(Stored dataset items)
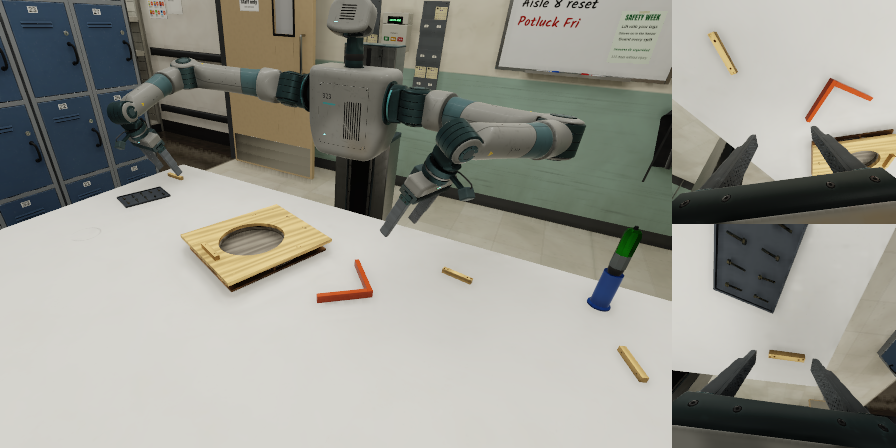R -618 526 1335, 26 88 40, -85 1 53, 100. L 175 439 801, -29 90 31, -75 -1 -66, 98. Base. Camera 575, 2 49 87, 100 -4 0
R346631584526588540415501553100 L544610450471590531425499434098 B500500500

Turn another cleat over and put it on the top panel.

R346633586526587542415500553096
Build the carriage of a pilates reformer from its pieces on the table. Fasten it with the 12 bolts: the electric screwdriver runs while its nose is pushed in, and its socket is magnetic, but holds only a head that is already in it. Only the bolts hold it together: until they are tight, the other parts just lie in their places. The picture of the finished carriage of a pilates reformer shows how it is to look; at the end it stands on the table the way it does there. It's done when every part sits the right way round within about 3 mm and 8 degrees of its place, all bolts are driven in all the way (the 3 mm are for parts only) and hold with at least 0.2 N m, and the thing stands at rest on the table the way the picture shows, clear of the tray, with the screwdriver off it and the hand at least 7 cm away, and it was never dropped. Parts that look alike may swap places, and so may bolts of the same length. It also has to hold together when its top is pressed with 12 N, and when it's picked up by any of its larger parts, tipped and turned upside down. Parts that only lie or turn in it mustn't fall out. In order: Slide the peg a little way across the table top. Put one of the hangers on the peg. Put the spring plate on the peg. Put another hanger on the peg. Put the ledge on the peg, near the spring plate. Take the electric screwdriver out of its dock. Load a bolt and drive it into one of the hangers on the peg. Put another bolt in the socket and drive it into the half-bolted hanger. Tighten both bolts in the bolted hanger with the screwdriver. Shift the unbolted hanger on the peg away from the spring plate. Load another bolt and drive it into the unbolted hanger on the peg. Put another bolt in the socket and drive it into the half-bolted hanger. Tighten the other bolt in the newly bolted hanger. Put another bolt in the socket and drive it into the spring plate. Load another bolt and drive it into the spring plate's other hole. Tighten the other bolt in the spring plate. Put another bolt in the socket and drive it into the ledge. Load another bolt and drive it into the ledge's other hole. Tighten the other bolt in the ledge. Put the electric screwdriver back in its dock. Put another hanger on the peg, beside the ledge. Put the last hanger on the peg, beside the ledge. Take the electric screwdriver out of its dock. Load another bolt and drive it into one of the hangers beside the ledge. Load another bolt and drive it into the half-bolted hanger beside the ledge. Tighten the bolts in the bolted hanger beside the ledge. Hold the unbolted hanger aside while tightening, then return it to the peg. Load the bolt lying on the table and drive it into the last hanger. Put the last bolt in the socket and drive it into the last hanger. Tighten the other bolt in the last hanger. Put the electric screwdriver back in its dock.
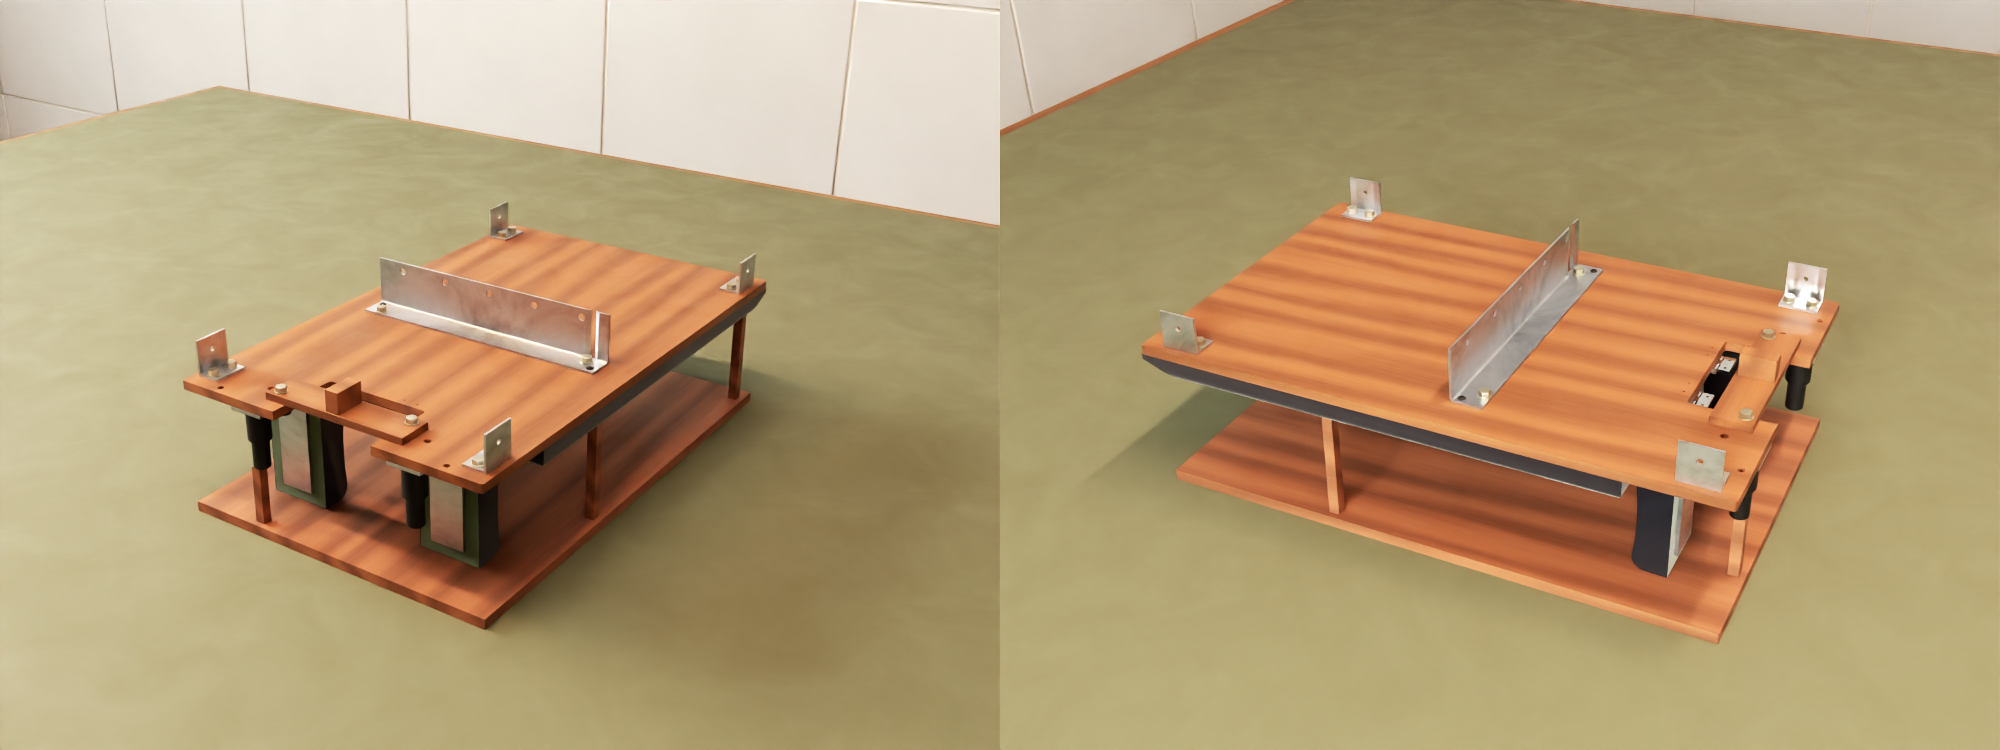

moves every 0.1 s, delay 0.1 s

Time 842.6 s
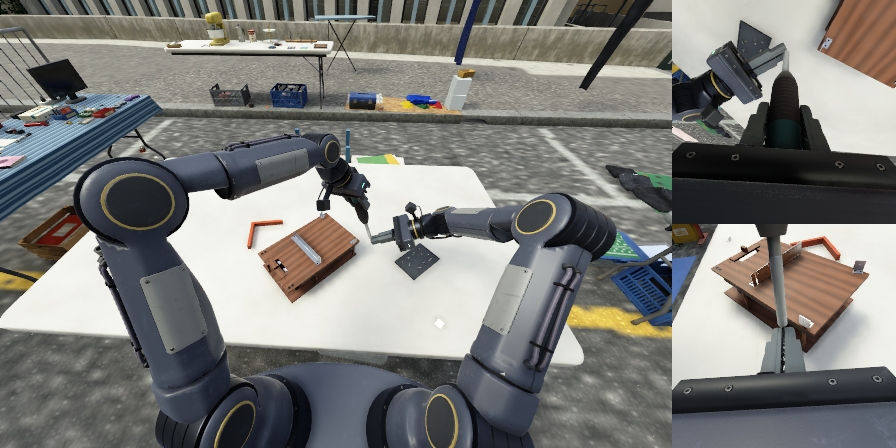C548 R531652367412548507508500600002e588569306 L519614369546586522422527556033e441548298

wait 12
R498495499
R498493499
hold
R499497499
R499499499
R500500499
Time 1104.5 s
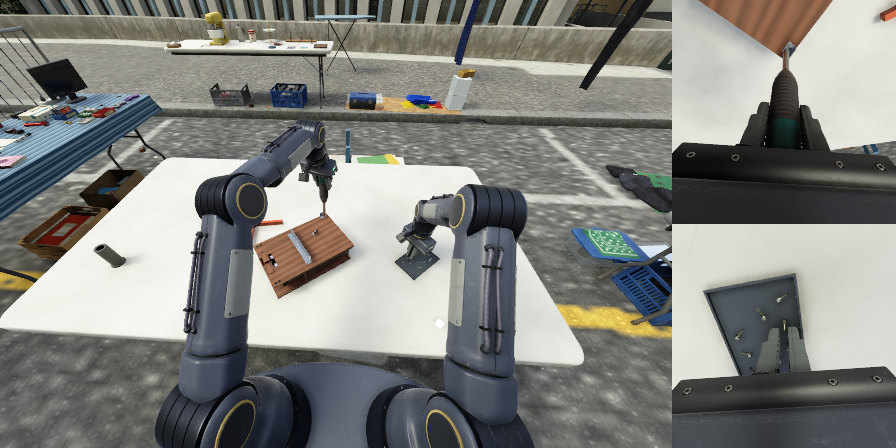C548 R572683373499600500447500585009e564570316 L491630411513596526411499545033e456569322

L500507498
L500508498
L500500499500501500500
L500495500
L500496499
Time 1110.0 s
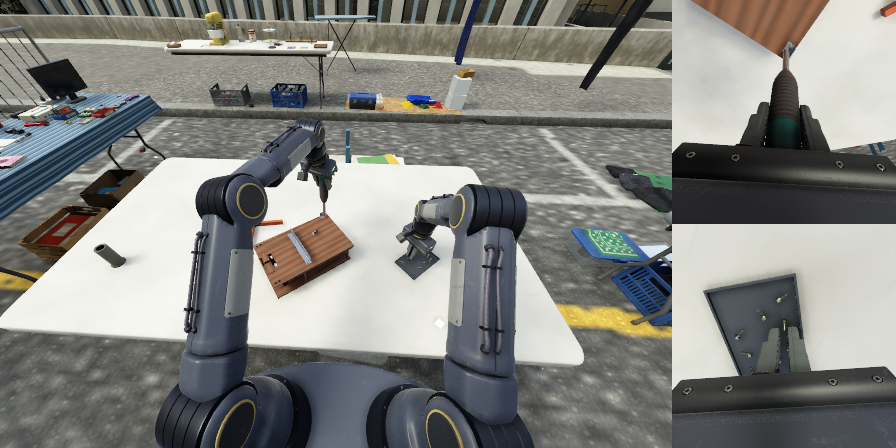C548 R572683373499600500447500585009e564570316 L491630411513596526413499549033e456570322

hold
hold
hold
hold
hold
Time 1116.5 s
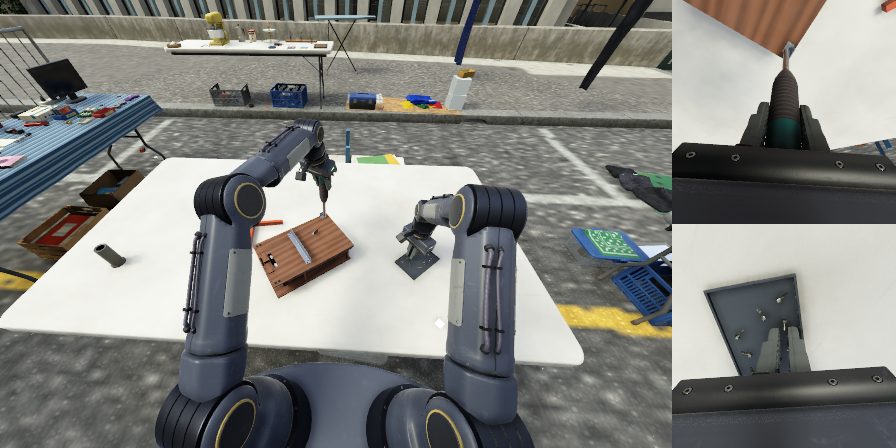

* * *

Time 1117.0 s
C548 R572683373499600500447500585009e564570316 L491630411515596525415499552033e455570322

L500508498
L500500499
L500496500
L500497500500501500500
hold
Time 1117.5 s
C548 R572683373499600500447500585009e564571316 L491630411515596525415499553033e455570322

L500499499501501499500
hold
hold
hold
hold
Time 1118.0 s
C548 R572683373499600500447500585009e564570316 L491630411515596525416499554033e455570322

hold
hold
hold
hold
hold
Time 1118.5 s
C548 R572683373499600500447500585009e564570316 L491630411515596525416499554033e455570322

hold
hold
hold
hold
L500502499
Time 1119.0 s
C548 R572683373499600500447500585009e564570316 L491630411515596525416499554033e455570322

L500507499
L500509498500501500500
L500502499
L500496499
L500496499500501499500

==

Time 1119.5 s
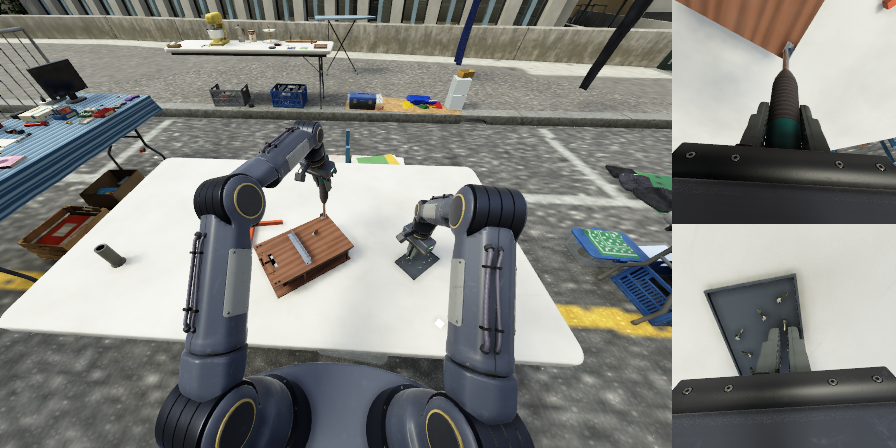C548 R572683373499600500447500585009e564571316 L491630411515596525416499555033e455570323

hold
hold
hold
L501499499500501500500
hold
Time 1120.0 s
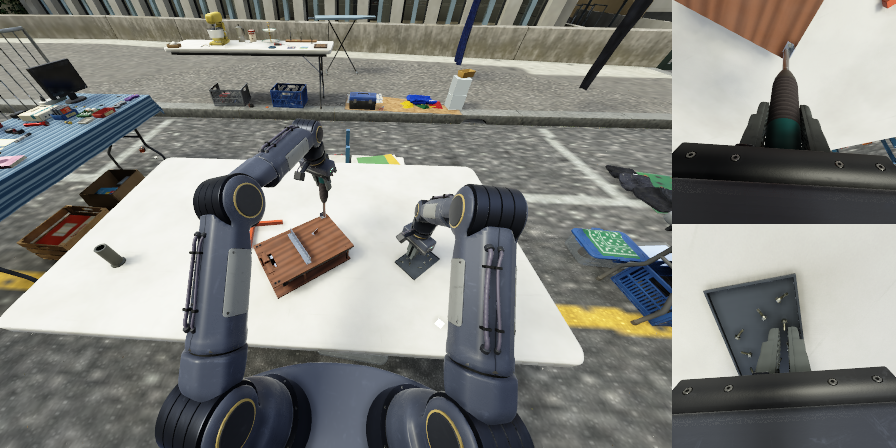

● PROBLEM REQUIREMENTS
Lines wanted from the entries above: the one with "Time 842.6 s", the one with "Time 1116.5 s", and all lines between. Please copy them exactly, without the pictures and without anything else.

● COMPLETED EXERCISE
Time 842.6 s
C548 R531652367412548507508500600002e588569306 L519614369546586522422527556033e441548298

wait 12
R498495499
R498493499
hold
R499497499
R499499499
R500500499
Time 1104.5 s
C548 R572683373499600500447500585009e564570316 L491630411513596526411499545033e456569322

L500507498
L500508498
L500500499500501500500
L500495500
L500496499
Time 1110.0 s
C548 R572683373499600500447500585009e564570316 L491630411513596526413499549033e456570322

hold
hold
hold
hold
hold
Time 1116.5 s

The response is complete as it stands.